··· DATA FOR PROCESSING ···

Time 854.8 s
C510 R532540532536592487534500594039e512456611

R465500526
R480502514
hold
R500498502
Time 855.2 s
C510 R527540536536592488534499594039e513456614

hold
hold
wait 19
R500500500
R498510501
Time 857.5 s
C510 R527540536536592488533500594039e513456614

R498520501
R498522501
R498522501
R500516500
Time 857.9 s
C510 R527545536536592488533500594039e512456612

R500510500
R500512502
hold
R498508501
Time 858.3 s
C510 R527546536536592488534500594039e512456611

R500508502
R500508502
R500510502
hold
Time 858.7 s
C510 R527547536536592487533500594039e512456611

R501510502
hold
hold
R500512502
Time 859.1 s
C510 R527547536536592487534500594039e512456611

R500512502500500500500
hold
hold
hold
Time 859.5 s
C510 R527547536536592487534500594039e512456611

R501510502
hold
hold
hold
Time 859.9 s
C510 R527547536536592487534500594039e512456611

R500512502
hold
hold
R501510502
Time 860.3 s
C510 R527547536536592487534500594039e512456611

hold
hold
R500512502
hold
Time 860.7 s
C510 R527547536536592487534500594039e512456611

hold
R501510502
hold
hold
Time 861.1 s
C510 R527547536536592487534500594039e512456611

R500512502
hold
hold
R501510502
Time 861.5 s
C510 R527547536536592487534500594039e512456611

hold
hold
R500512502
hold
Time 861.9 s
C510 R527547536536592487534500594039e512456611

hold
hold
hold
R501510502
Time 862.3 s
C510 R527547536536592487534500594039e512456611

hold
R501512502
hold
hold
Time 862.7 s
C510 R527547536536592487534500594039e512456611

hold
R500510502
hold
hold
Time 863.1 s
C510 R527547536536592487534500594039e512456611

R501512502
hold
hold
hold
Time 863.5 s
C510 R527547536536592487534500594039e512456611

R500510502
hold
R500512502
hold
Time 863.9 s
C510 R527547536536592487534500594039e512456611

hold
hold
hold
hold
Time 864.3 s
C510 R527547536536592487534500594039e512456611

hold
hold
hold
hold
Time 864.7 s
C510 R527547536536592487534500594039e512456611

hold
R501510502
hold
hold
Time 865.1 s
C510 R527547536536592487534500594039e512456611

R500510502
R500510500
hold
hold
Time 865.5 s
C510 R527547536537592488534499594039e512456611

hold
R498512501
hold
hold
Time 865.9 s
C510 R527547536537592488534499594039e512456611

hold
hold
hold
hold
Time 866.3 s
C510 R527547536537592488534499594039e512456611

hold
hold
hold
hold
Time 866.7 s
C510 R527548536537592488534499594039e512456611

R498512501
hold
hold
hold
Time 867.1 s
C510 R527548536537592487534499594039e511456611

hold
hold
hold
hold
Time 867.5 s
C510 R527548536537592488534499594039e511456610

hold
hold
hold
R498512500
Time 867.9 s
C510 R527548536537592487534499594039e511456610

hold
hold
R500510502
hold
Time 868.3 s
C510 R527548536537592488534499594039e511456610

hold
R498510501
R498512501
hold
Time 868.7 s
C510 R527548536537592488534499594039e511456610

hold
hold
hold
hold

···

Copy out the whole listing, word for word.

Time 854.8 s
C510 R532540532536592487534500594039e512456611

R465500526
R480502514
hold
R500498502
Time 855.2 s
C510 R527540536536592488534499594039e513456614

hold
hold
wait 19
R500500500
R498510501
Time 857.5 s
C510 R527540536536592488533500594039e513456614

R498520501
R498522501
R498522501
R500516500
Time 857.9 s
C510 R527545536536592488533500594039e512456612

R500510500
R500512502
hold
R498508501
Time 858.3 s
C510 R527546536536592488534500594039e512456611

R500508502
R500508502
R500510502
hold
Time 858.7 s
C510 R527547536536592487533500594039e512456611

R501510502
hold
hold
R500512502
Time 859.1 s
C510 R527547536536592487534500594039e512456611

R500512502500500500500
hold
hold
hold
Time 859.5 s
C510 R527547536536592487534500594039e512456611

R501510502
hold
hold
hold
Time 859.9 s
C510 R527547536536592487534500594039e512456611

R500512502
hold
hold
R501510502
Time 860.3 s
C510 R527547536536592487534500594039e512456611

hold
hold
R500512502
hold
Time 860.7 s
C510 R527547536536592487534500594039e512456611

hold
R501510502
hold
hold
Time 861.1 s
C510 R527547536536592487534500594039e512456611

R500512502
hold
hold
R501510502
Time 861.5 s
C510 R527547536536592487534500594039e512456611

hold
hold
R500512502
hold
Time 861.9 s
C510 R527547536536592487534500594039e512456611

hold
hold
hold
R501510502
Time 862.3 s
C510 R527547536536592487534500594039e512456611

hold
R501512502
hold
hold
Time 862.7 s
C510 R527547536536592487534500594039e512456611

hold
R500510502
hold
hold
Time 863.1 s
C510 R527547536536592487534500594039e512456611

R501512502
hold
hold
hold
Time 863.5 s
C510 R527547536536592487534500594039e512456611

R500510502
hold
R500512502
hold
Time 863.9 s
C510 R527547536536592487534500594039e512456611

hold
hold
hold
hold
Time 864.3 s
C510 R527547536536592487534500594039e512456611

hold
hold
hold
hold
Time 864.7 s
C510 R527547536536592487534500594039e512456611

hold
R501510502
hold
hold
Time 865.1 s
C510 R527547536536592487534500594039e512456611

R500510502
R500510500
hold
hold
Time 865.5 s
C510 R527547536537592488534499594039e512456611

hold
R498512501
hold
hold
Time 865.9 s
C510 R527547536537592488534499594039e512456611

hold
hold
hold
hold
Time 866.3 s
C510 R527547536537592488534499594039e512456611

hold
hold
hold
hold
Time 866.7 s
C510 R527548536537592488534499594039e512456611

R498512501
hold
hold
hold
Time 867.1 s
C510 R527548536537592487534499594039e511456611

hold
hold
hold
hold
Time 867.5 s
C510 R527548536537592488534499594039e511456610

hold
hold
hold
R498512500
Time 867.9 s
C510 R527548536537592487534499594039e511456610

hold
hold
R500510502
hold
Time 868.3 s
C510 R527548536537592488534499594039e511456610

hold
R498510501
R498512501
hold
Time 868.7 s
C510 R527548536537592488534499594039e511456610

hold
hold
hold
hold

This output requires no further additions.